Now, on the flip side, how often do we hear about white people who have been kidnapped versus black people?
In all my reading, the person who has summed up my malcontent best is Ta-Nehisi Coates at The Atlantic:
We have spent much of this year outlining the ways in which American policy has placed black people outside of the law. We are now being told that after having pursued such policies for 200 years, after codifying violence in slavery, after a people conceived in mass rape, after permitting the disenfranchisement of black people through violence, after Draft riots, after white-lines, white leagues, and red shirts, after terrorism, after standing aside for the better reduction of Rosewoodand the improvement of Tulsa, after the coup d'etat in Wilmington, after Airport Homes and Cicero, after Ossian Sweet, after Arthur Lee McDuffie, after Anthony Baez, Amadou Diallo and Eleanor Bumpers, after Kathryn Johnston and the Danziger Bridge, that there are no ill effects, that we are pure, that we are just, that we are clean. Our sense of self is incredible. We believe ourselves to have inherited all of Jefferson's love of freedom, but none of his affection for white supremacy.
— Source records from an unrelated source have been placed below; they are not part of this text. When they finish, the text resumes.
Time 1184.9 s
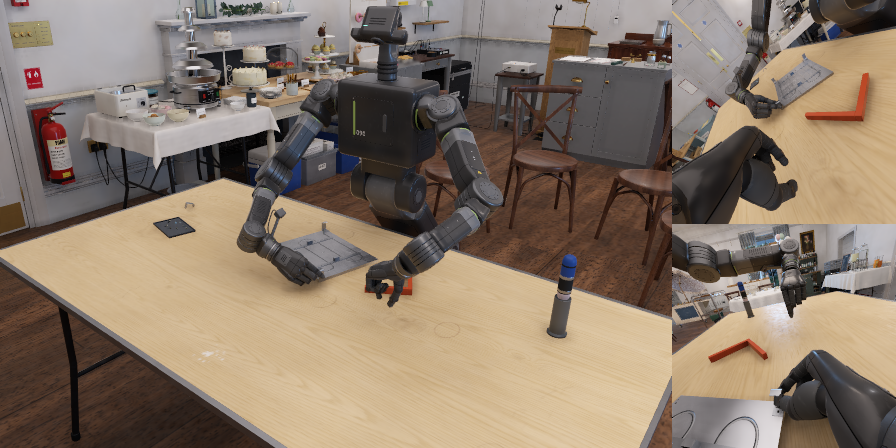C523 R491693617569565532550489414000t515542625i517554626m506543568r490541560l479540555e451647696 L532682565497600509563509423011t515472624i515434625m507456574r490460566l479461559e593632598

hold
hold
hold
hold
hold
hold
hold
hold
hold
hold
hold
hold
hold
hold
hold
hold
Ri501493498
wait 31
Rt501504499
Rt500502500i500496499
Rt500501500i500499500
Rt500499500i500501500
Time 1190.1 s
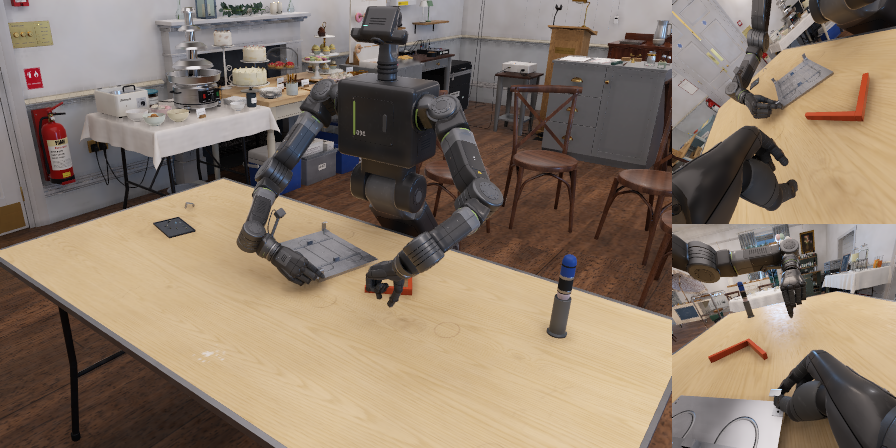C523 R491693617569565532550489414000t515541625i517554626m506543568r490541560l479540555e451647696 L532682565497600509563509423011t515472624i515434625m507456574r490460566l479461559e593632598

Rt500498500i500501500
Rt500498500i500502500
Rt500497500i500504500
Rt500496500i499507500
You should not be troubled that George Zimmerman "got away" with the killing of Trayvon Martin, you should be troubled that you live in a country that ensures that Trayvon Martin will happen.
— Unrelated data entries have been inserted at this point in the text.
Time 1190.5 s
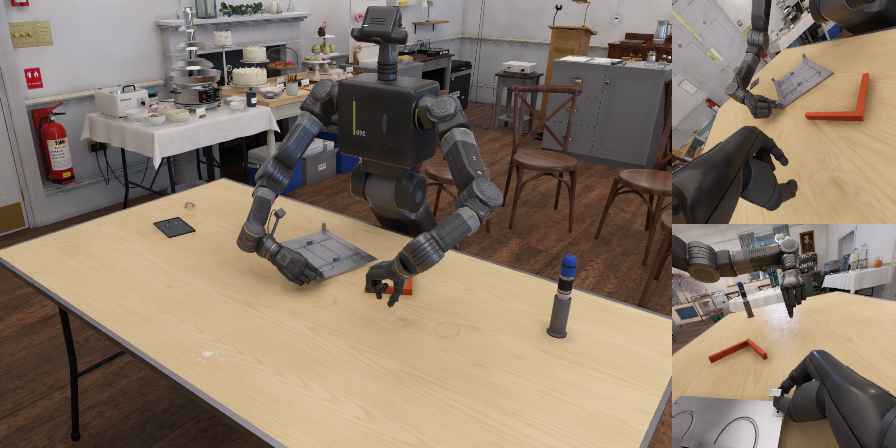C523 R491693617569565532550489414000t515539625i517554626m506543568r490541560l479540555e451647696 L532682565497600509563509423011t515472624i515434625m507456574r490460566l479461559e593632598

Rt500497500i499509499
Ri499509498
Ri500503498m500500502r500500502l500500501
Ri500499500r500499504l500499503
And, so, Kelly, that's where this white lady stands. Am I pissed at George Zimmerman? Yeah, I am. But I'm more pissed that anyone could feel comfortable stalking an unarmed minor because he was black and wearing a hoodie. (Emphasis mine)
Zimmerman
He's got his hand in his waistband. And he's a black male.
Dispatcher
How old would you say he looks?
Zimmerman
He's got button on his shirt, late teens.
Dispatcher
Late teens. Ok.
Zimmerman
Somethings wrong with him. Yup, he's coming to check me out, he's got something in his hands, I don't know what his deal is.
Dispatcher
Just let me know if he does anything, ok?
Zimmerman
(unclear) See if you can get an officer over here.
Dispatcher
Yeah we've got someone on the way, just let me know if this guy does anything else.
Zimmerman
Okay. These (expletive) they always get away. Yep. When you come to the clubhouse you come straight in and make a left. Actually you would go past the clubhouse.
To me that "and he's a black male" sounds a lot like Paula Deen's "of course" when asked if she'd ever used the n-word before. "And he's a black male" -- as though that's all it takes to be a criminal. "Of course" -- as though using a racial epithet is a normal and acceptable thing to do. "It doesn't violate the law" -- once covered slavery. Listen, the law is just what's written down at the time. People write the laws, and society dictates whether those laws are left to stand or rewritten.
Clearly there's a huge gap between the law and right/wrong in the Trayvon Martin case, and that really sucks. It's a problem so huge I don't know where to start. Unlike women's health rights, there's no concrete one law to point to, to say "change this and we'll be safe." The overarching climate that made it defensible somehow in a Florida court of law to clearly single out a kid because he's a black male who's staring is the thing that needs to change, and it's so nebulous it's hard to know where to start.
So I start in my neighborhood. I start with my daughter. I start with the people I know. I started with the older couple in line behind me at the soccer match. I told them I thought the law and what was right were two completely different things. The older couple didn't see the forest for the trees, or maybe it wasn't a Saturday-night conversation. But I'll keep trying. I don't know how much influence I have on my blog or my social media, but I'll keep trying. I'm not ignoring it. I'm trying to figure out where the fuck to start.
But I'm leaning in. And you know what? I think the fact the Trayvon Martin case got as covered as it did in the media is maybe a good thing. How many trials do we see on the national news for black kids getting shot? Let's keep the conversation going.